Dirty Pool
It is to my rather great regret that I did not see this coming. Ray, addictive personality that he is, phoned me up in a desperate frame of mind this afternoon, barely disguised as a pleasant social call to see what I planned to do with all of last night's winnings. I could tell he wanted to put more money on the bumpers, so when he invited me over for some mail-order filets mignon he had "forgotten" he ordered, I cut to the quick and asked if I might bring my cue. As soon as I offered I felt the cringe of guilt that parents who shoot heroin into their addicted babies must experience. Well, something like that. Not exactly. But still, rather foul and soul-wringing. Ray took the bait like a crocodile snapping up a chicken.
Dinner was delicious, but markedly curt. There was not even a vegetable, and no drinks were offered. Soon, it was time for the game.
Well, I thought I had seen the end of it as far as bizarre new cue technologies were concerned, but his apparatus for this evening was truly the limit. Instead of a cue stick at all, he wore a thick, futuristic glove on each hand, and onto his head he strapped a heavy set of goggles, just the sort you might see soldiers wear in night combat. There was a small touch-pad of buttons on one side of it, with which he fumbled awkwardly while sizing up his break. Then he took his position at the head of the table, pantomimed a breaking shot, and to my eye-widening consternation the balls scattered about as though they had been struck. Goggles on, he looked at me and explained that the balls were a special set which responded in kind to the actions defined by his gloves. "Kind of like a video game," he offered helpfully. Apparently the set came from Japan, and could thankfully also be struck with a normal, wooden cue.
I noted that the break had not been a particularly good one, having left the entire rack barely scattered at the bottom third of the table, so I was not too daunted to play. I made short work of the first game, letting him sink a shot when he could, as the tension in the room grew. He removed the fancy gear, insisted on making us drinks, and left for the bar. I sprang into action: donning the goggles, I made a quick study of the touch-pad. After selecting a modality entitled "Krazy-Pool!" I set the sweaty headgear down and picked up some overly-lacquered men's magazine.
He had mixed me a particularly stiff drink, so I partook in good sporting (it was Saturday night, after all, and my opponent was about to show me the finer points of "Krazy-Pool!" so I thought a stinging snoot might enhance the experience).

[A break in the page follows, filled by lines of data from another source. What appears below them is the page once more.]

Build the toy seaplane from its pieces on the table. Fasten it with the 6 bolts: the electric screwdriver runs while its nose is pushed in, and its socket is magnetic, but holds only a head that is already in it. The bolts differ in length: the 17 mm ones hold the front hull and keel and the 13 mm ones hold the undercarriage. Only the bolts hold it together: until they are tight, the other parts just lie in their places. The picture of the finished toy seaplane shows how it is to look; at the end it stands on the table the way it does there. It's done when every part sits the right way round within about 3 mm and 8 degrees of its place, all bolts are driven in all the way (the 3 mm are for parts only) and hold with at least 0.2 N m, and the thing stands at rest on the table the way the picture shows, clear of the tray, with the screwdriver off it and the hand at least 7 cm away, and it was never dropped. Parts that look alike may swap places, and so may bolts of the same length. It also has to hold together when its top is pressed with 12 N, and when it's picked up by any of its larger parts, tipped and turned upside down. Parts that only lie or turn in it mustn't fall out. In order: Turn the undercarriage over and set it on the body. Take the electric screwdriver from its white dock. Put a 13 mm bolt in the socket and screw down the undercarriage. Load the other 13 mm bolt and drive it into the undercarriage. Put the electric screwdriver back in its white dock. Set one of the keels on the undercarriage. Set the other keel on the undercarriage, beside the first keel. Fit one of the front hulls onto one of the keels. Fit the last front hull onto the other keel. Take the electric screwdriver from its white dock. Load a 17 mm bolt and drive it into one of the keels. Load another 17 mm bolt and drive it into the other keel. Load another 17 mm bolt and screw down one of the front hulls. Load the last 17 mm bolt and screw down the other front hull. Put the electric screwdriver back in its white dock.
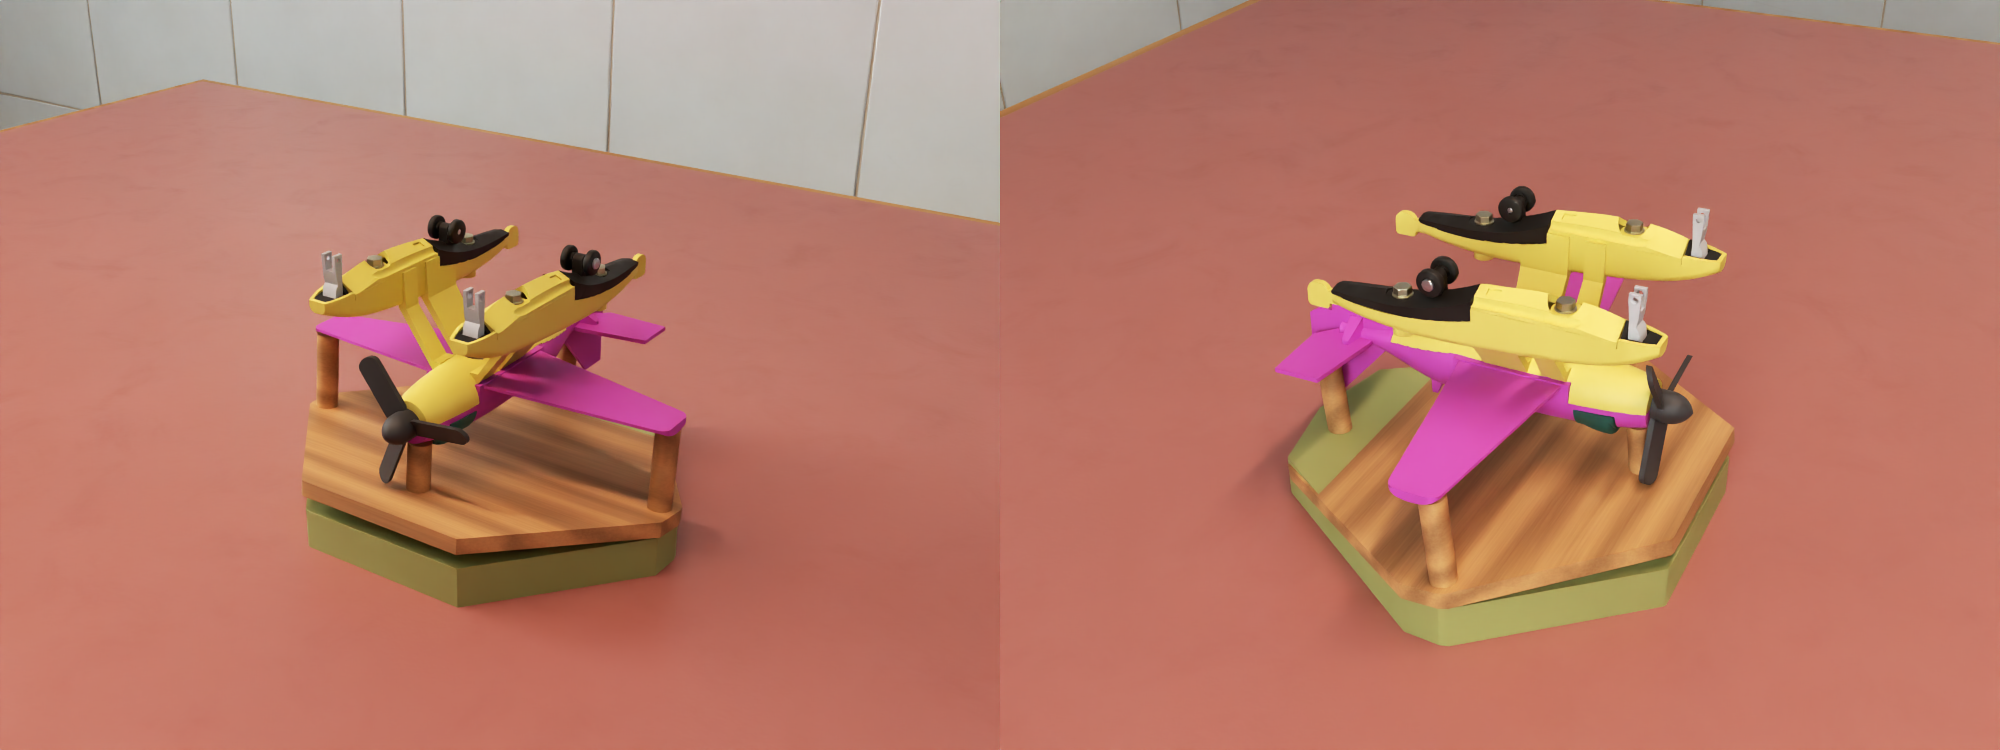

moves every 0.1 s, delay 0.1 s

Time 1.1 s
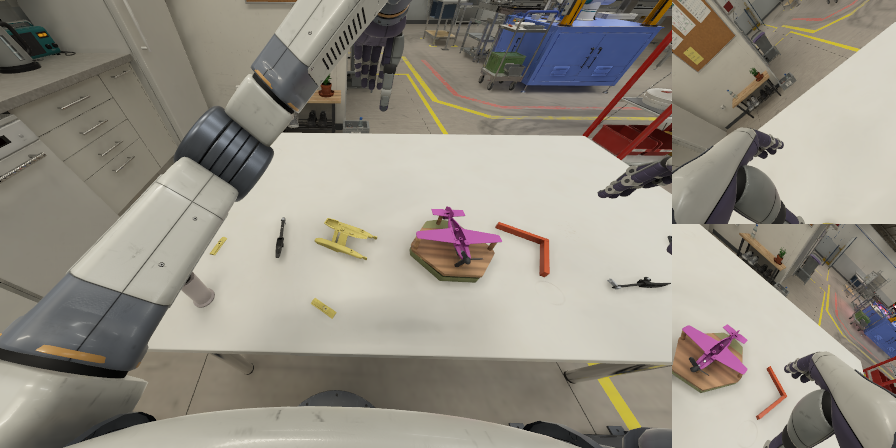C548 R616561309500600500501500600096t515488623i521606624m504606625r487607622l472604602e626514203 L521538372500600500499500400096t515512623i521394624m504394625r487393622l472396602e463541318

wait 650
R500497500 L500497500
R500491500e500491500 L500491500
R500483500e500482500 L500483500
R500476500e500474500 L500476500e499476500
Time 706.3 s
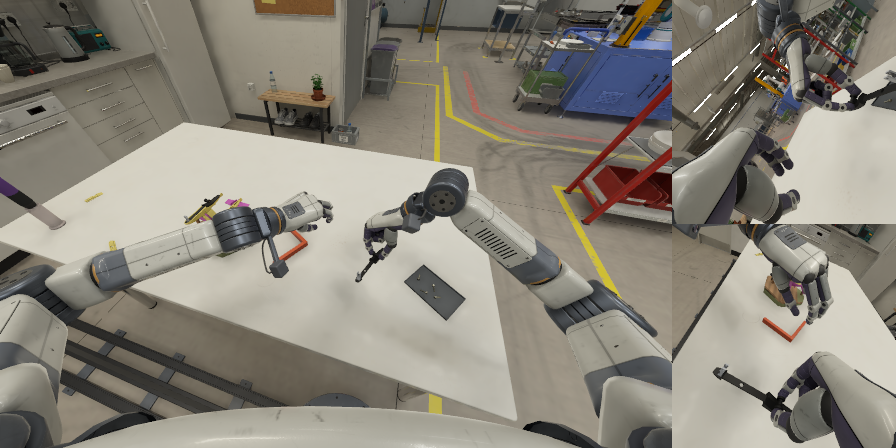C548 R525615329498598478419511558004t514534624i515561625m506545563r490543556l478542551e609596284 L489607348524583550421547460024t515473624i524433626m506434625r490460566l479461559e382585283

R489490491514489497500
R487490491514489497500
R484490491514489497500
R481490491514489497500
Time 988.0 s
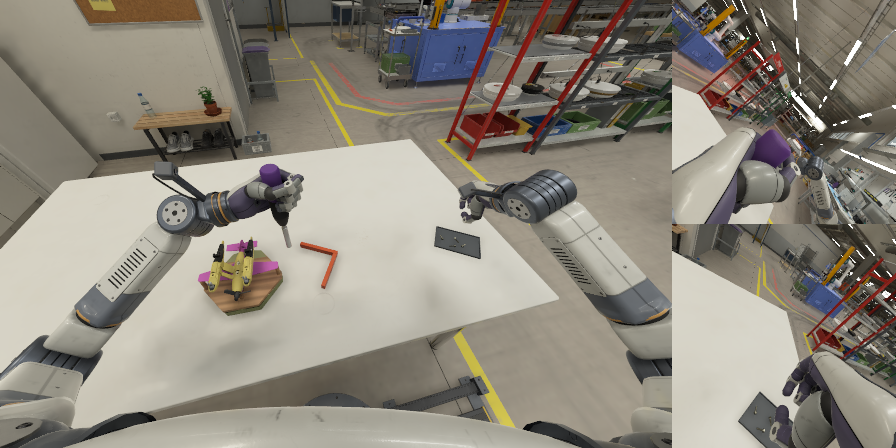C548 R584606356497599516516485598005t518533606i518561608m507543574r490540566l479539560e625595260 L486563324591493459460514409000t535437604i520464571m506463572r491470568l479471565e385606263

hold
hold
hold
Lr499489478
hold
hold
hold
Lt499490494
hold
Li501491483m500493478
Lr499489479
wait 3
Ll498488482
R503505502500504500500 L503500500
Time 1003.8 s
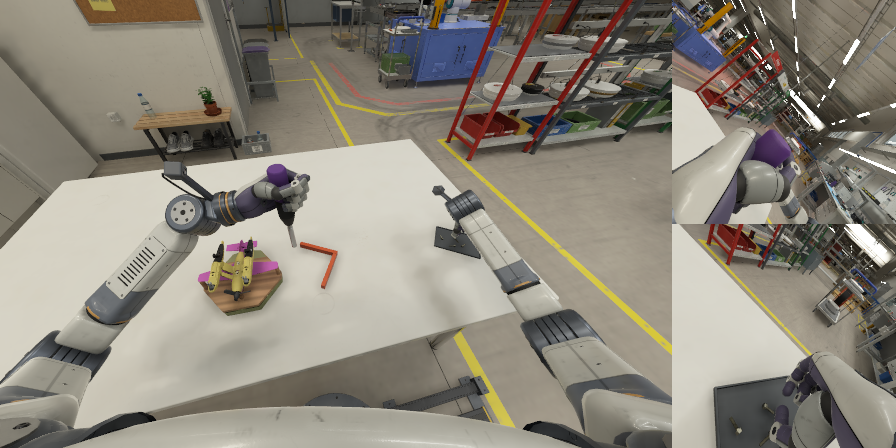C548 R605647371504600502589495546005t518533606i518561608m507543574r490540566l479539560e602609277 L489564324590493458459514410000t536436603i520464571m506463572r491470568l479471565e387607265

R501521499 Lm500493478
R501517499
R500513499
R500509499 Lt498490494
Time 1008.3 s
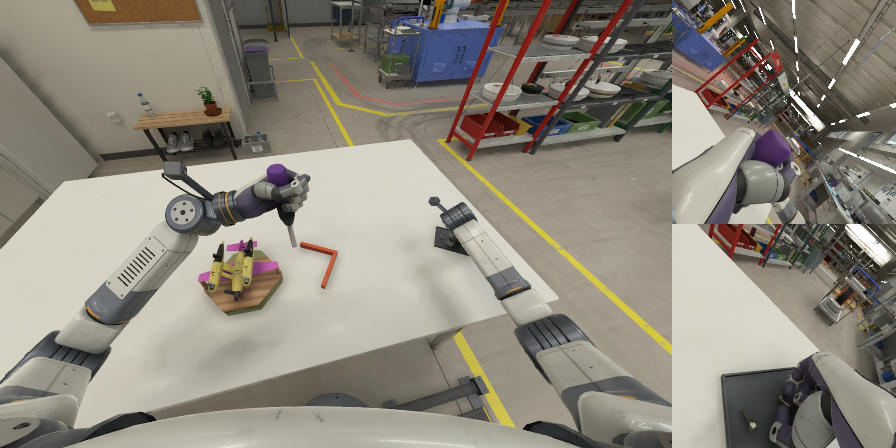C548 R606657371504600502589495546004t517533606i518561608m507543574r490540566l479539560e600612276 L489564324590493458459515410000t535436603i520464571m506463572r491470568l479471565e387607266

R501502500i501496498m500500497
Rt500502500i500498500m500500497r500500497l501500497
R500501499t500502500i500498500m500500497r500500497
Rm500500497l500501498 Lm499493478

As we play Loser's break, he was at the head again. After re-donning his gear he went to the table and, to my undisplayed surprise, set up to shoot the cue ball into the right side pocket. Then, he shot the cue ball very strongly into the right side pocket. Great accuracy was used, in fact, with enviable topspin.
He took off his goggles to see what had just happened. The table stood silent, the rack pristine and untouched. My mirth could have filled a stadium, but I managed to keep it behind the teeth.
I may faithfully summarize the rest of the evening by stating that after a few more turns wherein the dictates of Krazy-Pool! sent cue ball after cue ball resoundingly into the right side pocket, he abandoned the technology entirely and returned to an actual stick. As is the case with one in a tight spot, he fell back upon the old familiar, the behind-the-back shot. I cut him off at $905 this evening, the last five dollars won on a particularly pathetic parting game of Rock-Paper-Scissors, in his doorway, as I was trying to leave.